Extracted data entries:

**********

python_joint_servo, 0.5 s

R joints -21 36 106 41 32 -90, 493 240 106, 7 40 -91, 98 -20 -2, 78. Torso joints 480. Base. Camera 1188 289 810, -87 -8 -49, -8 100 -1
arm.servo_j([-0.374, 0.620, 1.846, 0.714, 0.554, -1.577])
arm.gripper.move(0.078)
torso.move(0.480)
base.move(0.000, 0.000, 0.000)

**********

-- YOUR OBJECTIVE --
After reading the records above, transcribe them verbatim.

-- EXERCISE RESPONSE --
python_joint_servo, 0.5 s

R joints -21 36 106 41 32 -90, 493 240 106, 7 40 -91, 98 -20 -2, 78. Torso joints 480. Base. Camera 1188 289 810, -87 -8 -49, -8 100 -1
arm.servo_j([-0.374, 0.620, 1.846, 0.714, 0.554, -1.577])
arm.gripper.move(0.078)
torso.move(0.480)
base.move(0.000, 0.000, 0.000)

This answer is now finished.